According to Figure 7, most of the listeners weighted f2 heavier, and some listeners weighted f3 heavier or both equally. However, there are differences on the amount of weighting of cues among the listeners. Overall, the reliance on f2 was much stronger than on f3. Some participants’ relative cue-weighting scores were close to 1 (f2 only); however, the three participants who gave more weight to f3 did not weight it as strong as the average of participants who gave more weight to f2.
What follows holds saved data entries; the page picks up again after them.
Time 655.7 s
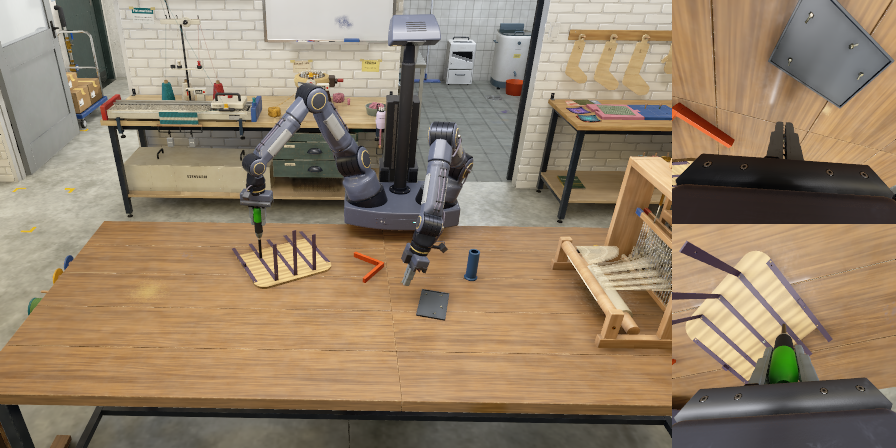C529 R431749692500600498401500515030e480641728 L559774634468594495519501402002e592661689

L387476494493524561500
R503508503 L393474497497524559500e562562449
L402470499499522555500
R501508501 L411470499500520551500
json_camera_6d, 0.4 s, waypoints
Finally, we computed the polar-coordinate magnitudes of the two models (only f2 and f2 + f3) and compared the models’ steepness in categorization boundaries. As mentioned by Morrison (2007),

the contrast coefficient slope in the logistic space is related to the slope of the sigmoidal curve which represents the rate of change from one category to another in the probability space. The size of the contrast coefficient and the corresponding steepness of the steepest tangent to the sigmoidal curve in the probability space are indicators of the crispness of the boundary between the two categories” (p. 229).
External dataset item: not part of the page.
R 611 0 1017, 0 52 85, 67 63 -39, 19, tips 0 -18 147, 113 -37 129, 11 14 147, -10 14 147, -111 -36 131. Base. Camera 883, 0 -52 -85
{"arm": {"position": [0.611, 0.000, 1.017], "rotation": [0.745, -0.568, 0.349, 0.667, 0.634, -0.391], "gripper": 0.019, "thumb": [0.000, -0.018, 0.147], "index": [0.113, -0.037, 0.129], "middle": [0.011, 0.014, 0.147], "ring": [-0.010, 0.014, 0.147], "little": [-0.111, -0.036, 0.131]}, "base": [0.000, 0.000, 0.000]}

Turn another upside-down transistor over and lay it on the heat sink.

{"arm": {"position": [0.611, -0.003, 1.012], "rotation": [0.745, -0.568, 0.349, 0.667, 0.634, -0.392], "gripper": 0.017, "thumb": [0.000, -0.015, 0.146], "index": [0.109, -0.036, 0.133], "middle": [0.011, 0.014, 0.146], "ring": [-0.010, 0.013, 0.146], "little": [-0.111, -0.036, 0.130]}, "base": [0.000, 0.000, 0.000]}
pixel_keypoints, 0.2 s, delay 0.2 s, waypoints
Figure 8 shows the probability of choosing the /œ/ vowel along the 8 steps. Compared to the model when only f2 changes toward the /œ/ vowel, changes of both in f2 and f3 make the probability of /œ/ response to jump steeper toward 1.
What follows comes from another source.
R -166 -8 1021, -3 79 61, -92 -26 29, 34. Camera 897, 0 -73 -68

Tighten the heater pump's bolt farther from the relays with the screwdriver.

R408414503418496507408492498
Figure 8. Sigmoidal curves in the probability space for contrast coefficient values of model f2 and f2 + f3.

There was a significance difference between the coefficients of these two models (t = -2.03, p = 0.05), and inclusion of f3 made the curve steeper compared to model with only f2 (Figure 8). The mean polar-magnitude values for models were f2 + f3 = 0.83 > f2 = 0.74.

4. DISCUSSIONTop

The current study examined perceptual weighting of different acoustic dimensions in perceptual discrimination of Azerbaijani /œ/ and /ɯ/ vowels. Regarding the large overlap in f1 f2 vowel space in the production of these two vowels (Ghaffarvand Mokari & Werner, 2016), this study explored if other cues play a role in their discrimination. To the best of our knowledge, this is the first study of cue weight in the discrimination of native vowels based solely on spectral information. Our results revealed individual differences in the cue weighting for the perception of Azerbaijani /œ/ and /ɯ/ vowels. Although f2 was a more important cue for the discrimination of this vowel pair, f3 also played a role. Our results of the reliance on different cues revealed that a higher number of listeners mostly relied on f2 and some of them relied on f3 or on both.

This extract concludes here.